Once the streetcar line looped around Council Crest in 1906, it became a far less remote destination and almost immediately plans began to be formulated as to how the site could be commercially exploited. Some called for it to become a city park, while others wanted to build a grand summer hotel at the summit.
In March 1907, promoter Arthur Duchamp took down the observatory tower that he had operated on Portland Heights during the Lewis & Clark Exposition and rebuilt it on Council Crest, along with a photography studio and cafe. By July 1907, a dance pavilion had also been constructed. Mr. Duchamp took out a 20-year lease on the site in January 1908 with the aim of improving it further and providing additional attractions – by May 1909, this had become a fully-fledged amusement park with observatory, carousel, scenic railway (an early roller coaster) and flume ride among other attractions.

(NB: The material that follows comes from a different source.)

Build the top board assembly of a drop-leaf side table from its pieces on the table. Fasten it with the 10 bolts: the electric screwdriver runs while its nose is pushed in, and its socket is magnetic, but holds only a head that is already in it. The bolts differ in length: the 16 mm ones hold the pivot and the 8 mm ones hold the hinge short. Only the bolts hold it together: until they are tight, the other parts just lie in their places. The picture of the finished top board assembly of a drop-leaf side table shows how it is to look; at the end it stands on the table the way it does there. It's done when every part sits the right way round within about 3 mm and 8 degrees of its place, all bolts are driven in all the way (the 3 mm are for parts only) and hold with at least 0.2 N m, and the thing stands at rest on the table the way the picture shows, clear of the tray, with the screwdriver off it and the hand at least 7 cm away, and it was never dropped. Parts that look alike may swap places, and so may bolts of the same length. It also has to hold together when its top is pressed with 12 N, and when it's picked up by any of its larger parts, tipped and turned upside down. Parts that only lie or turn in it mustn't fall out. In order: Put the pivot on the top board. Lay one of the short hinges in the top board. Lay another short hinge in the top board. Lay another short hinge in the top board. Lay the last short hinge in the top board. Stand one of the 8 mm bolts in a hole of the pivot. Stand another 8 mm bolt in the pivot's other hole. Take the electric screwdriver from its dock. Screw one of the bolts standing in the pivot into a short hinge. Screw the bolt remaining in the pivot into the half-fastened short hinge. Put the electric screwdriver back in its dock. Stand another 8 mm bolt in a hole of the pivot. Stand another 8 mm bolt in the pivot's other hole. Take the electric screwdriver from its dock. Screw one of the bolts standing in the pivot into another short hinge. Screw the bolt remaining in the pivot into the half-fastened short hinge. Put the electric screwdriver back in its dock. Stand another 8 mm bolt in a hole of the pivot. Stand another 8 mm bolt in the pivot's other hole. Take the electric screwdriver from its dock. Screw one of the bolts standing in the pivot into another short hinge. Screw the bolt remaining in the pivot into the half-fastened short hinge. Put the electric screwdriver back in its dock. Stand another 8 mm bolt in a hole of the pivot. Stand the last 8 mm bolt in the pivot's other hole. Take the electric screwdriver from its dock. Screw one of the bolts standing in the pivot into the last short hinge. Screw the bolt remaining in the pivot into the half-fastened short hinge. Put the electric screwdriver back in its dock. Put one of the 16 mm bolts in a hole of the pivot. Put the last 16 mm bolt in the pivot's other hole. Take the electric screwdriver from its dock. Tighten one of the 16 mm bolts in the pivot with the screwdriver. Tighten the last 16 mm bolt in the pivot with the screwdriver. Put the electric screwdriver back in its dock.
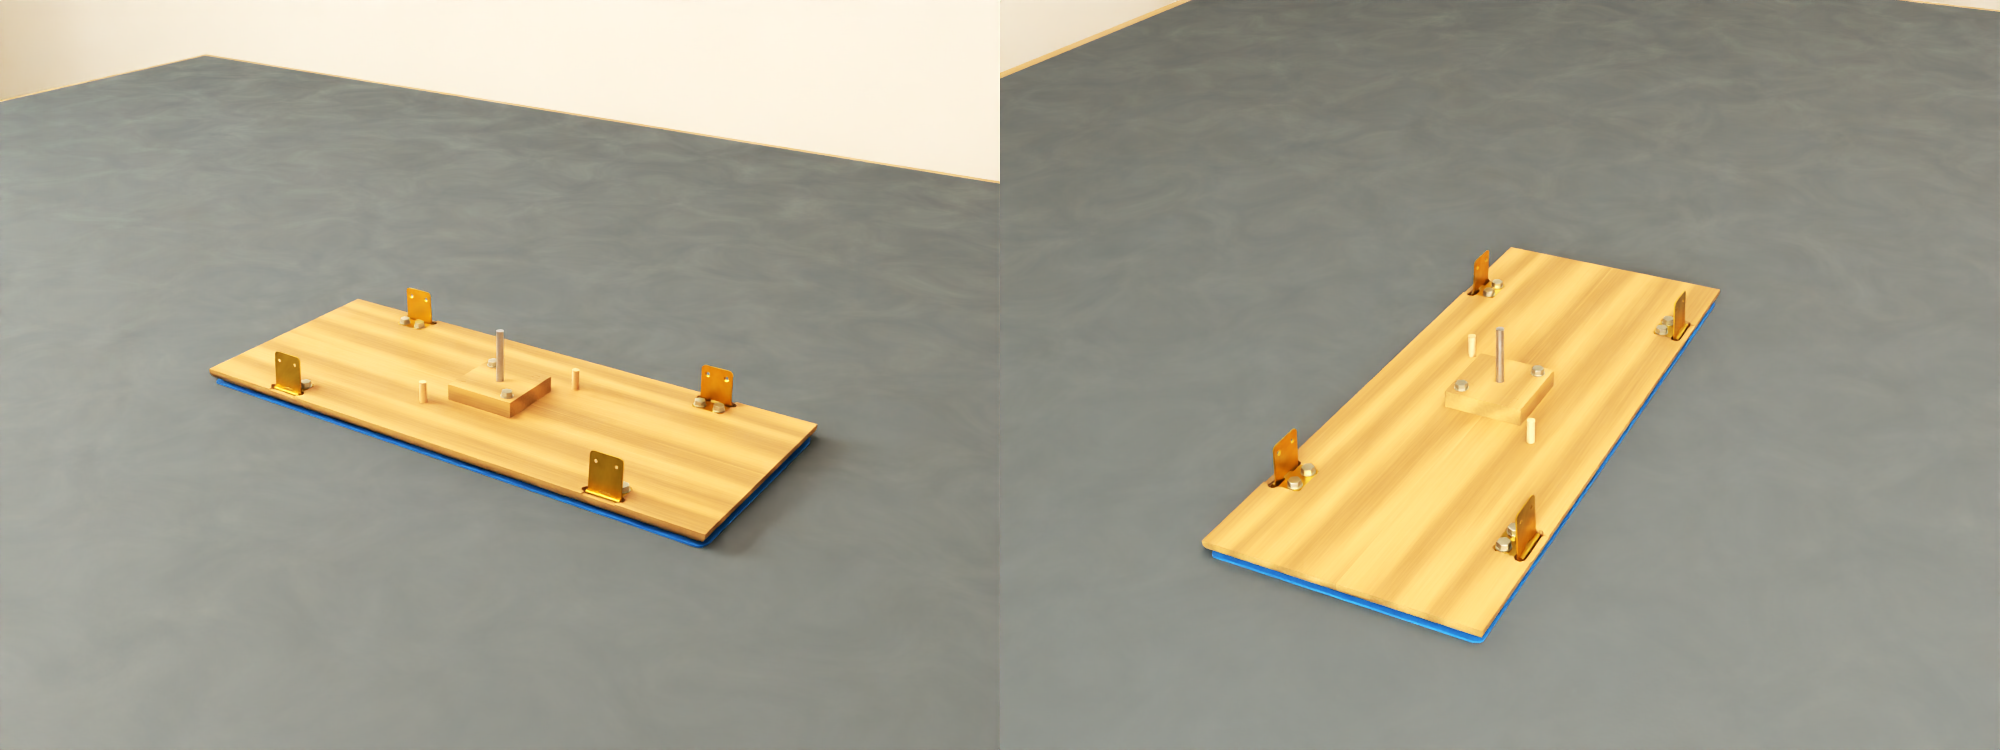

Disaster struck immediately, however: a car on the scenic railway overturned on the first day of operation, injuring eight passengers. The Portland Railway, Light & Power Company felt the need to clarify that the incident had not occurred on the Council Crest streetcar line, often referred to in publicity as the “scenic line,” as opposed to the amusement park’s “scenic railway.”
Mr. Duchamp had an antagonistic relationship with the City Council, battling with them over undesirables causing trouble in and around the park, license fees to be paid to the city, and whether or not the park should be permitted to have a dance pavilion (as dancing was often seen as “immoral”). His license was revoked and then restored more than once, and the city also threatened to just take over the site as a city park.
Despite these underlying troubles, the park was popular, with more than 40,000 visitors a week in the summer of 1912. Mr. Duchamp renewed and added to the attractions at the park over the years – there was briefly even an ice skating rink in 1911, though this seems to have quickly become a roller skating rink as that craze swept the nation.